How much time you should have between short term goals is really up to the person setting them. There should be enough short term goals to help keep you motivated, but not so many as to take away from the final result. There’s a few things to keep in mind when setting short term goals:

1. They still need to use the SMART format

2. They should not conflict with the long term goal. For instance, if I set a short term goal to lose 2 pounds each month, it would be in conflict with my long term goal to lose 98 pounds in 32 months (2 pounds/month x 32 months = only 64 pounds).

3. Whenever possible try to avoid setting short term goals that build off each other. For example, what if I said I wanted to lose 30 pounds by the end of the year (short term goal #1) and then 60 pounds by the end of march (short term goal #2)? if I miss my first goal it gets that much harder to meet my second goal because the second goal assumes that I met the first. A better choice would be to set a goal to lose 30 pounds every 3 months.

4. Short term goals should be harder than the long term goal. The idea is to push yourself in these short bursts in order to set you up to reach your final goal. A goal of losing 6 pounds each month is tough and much more than needed to reach my ultimate goal. But by doing that I know that if I don’t meet my goal every month, I still have a chance to come out on top in the end.

5. Short term goals can be dynamic. You don’t have to set all of your short term goals at once. Instead you can wait to see how well you perform on one short term goal and then use that knowledge to adjust and set a new short term goal. Maybe after trying to lose 6 pounds each month for 3 months, you see that you missed you goal every month. You could then adjust for the next 3 month to a new level. It’s possible that the goal you set was not Realistic.


So what should you do when you meet your goals? For some people just the recognition that they achieved something they set out to do is reward enough. For the rest of us something more tangible is needed. Maybe a reward for losing weight could be to take trip you always wanted, or maybe you could buy new clothes. There’s a few things to keep in mind when deciding rewards:

First, rewards should be on the same scale as the goal. Taking a trip to Jamaica because you lost 5 pounds doesn’t seem to fit nor does buying a new ball cap after you lose 100. Maybe you can take that trip when you reach your final goal. Make sure your rewards fit your goals.

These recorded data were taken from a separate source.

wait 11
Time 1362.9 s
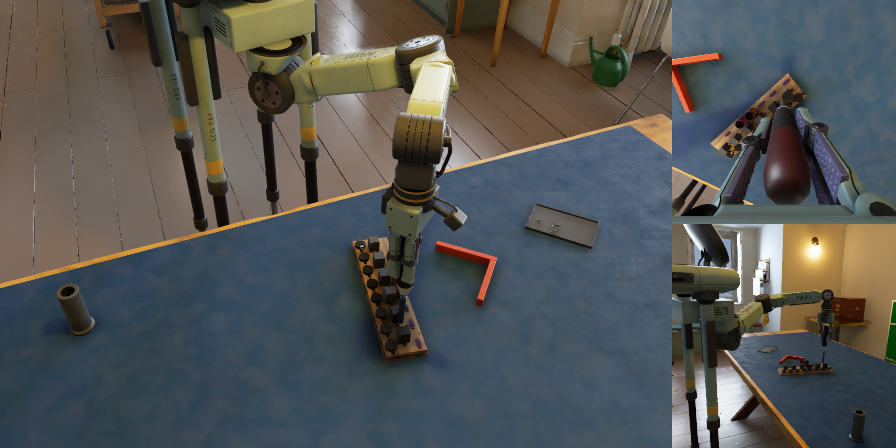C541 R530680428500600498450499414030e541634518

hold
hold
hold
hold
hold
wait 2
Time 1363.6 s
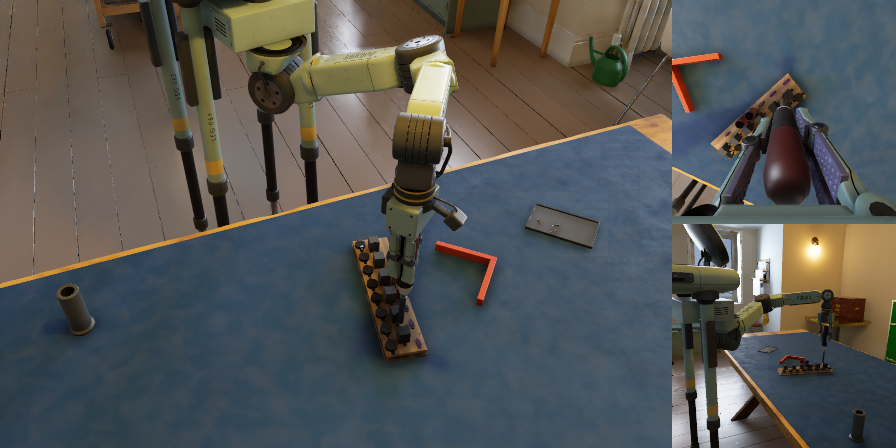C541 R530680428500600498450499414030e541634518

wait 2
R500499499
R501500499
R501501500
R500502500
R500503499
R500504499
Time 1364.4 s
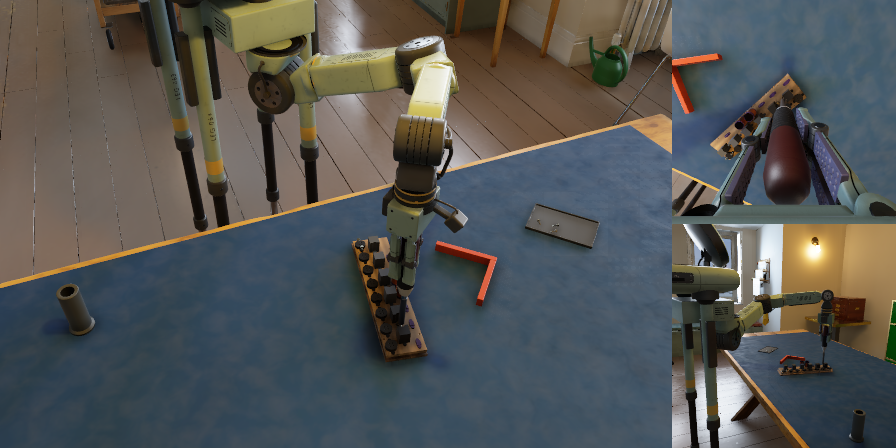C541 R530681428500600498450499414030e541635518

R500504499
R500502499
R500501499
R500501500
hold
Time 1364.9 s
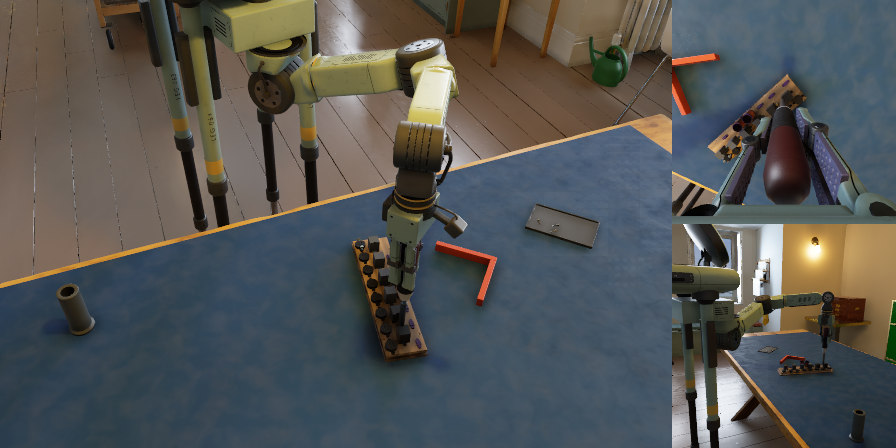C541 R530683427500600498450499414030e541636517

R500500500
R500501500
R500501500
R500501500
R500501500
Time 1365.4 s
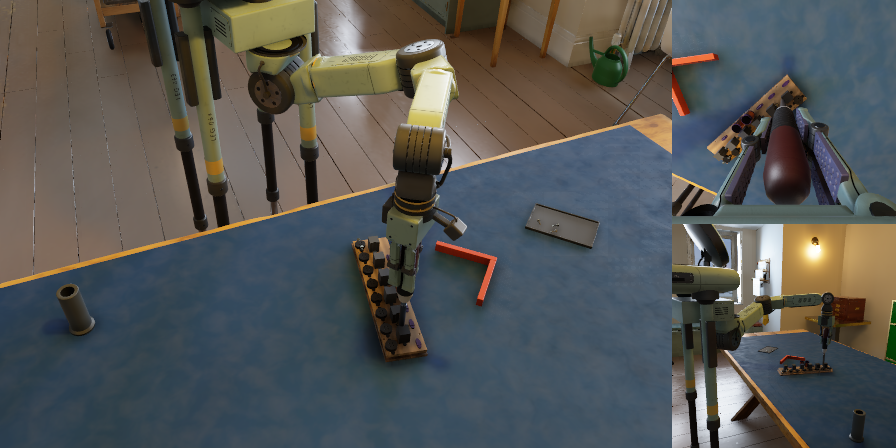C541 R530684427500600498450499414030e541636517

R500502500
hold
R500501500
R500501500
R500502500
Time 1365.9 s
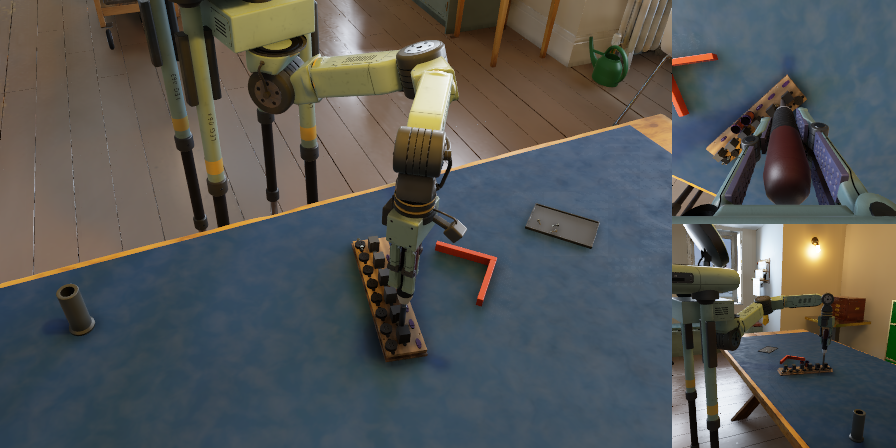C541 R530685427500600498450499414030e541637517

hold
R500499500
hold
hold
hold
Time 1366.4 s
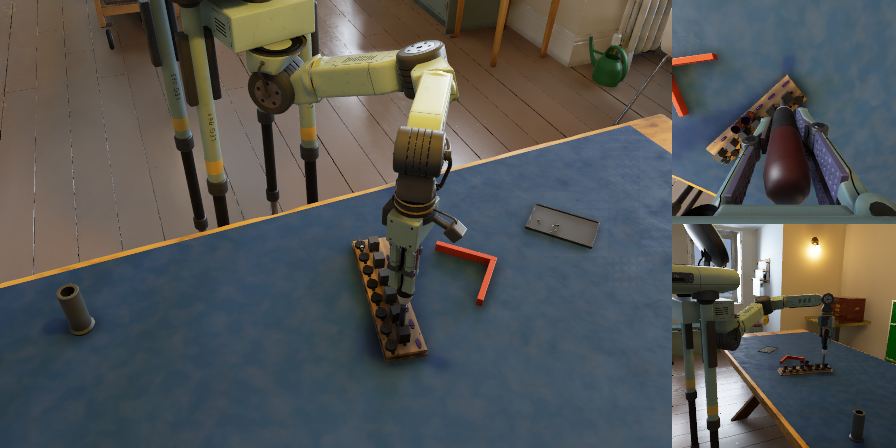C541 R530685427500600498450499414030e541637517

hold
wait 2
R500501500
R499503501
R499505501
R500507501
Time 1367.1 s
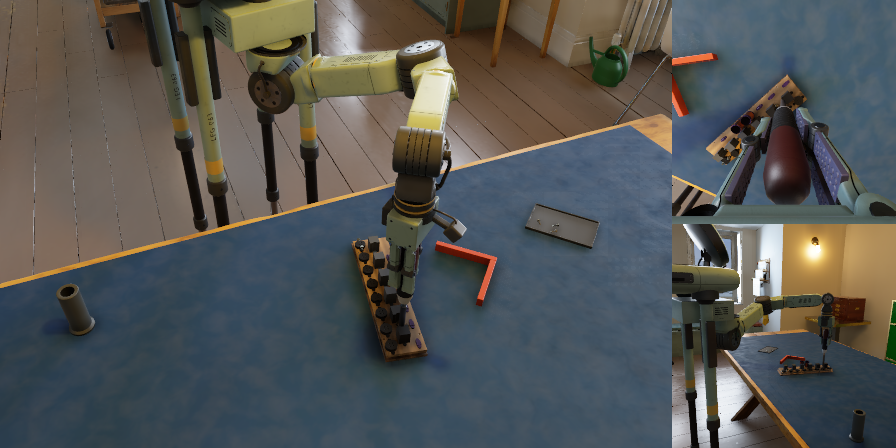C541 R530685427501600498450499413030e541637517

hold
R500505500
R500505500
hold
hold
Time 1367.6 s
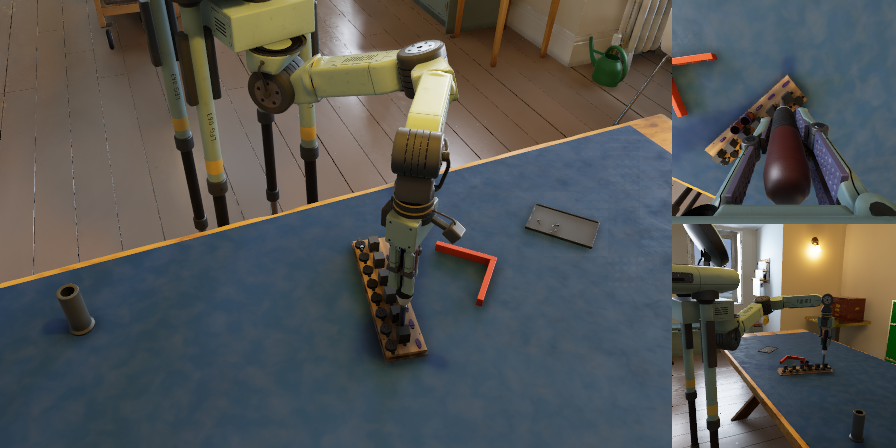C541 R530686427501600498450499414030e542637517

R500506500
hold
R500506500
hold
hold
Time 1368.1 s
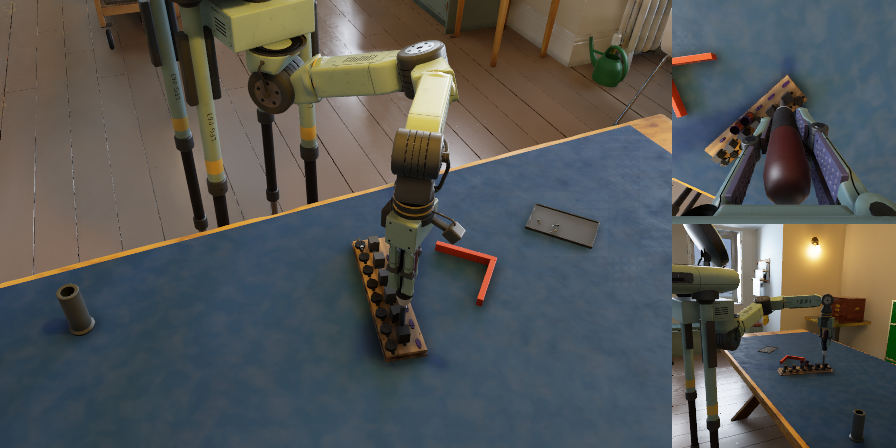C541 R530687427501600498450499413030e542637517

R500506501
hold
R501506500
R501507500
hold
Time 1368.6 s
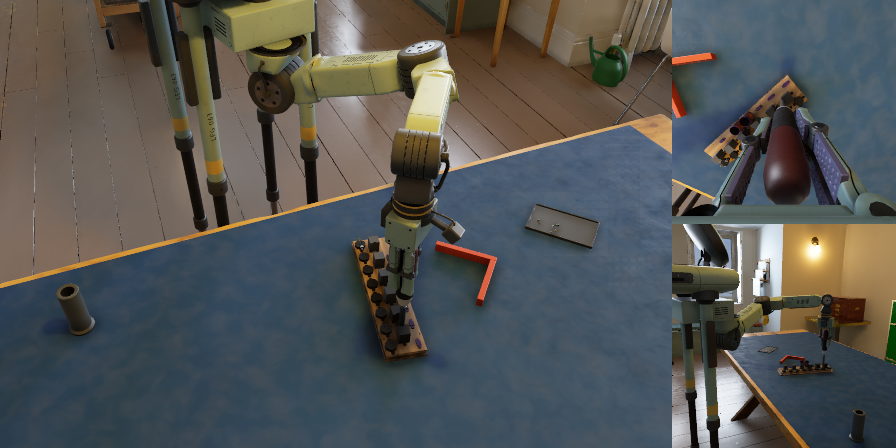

Also, rewards shouldn’t conflict with your ultimate goal. Eating a 5 gallon bucket of ice cream every time you lose 5 pounds is a sure fire way to keep you from losing 100. Now before I get a bunch of comments calling me a hypocrite because I said I would cut myself some slack on the weekends if I meet my weekly goal, let me clarify a little. You need to give yourself a break once in a while. If you take things too seriously, eventually you will crack and then things get a lot worse. I’ve learned this painfully through experience. A little treat now and then is OK, but it shouldn’t be your driver for success. If you allow yourself to live a little now and then that’s OK. When I post my goals you will see that this minor indulgence is not the driver for my overall journey.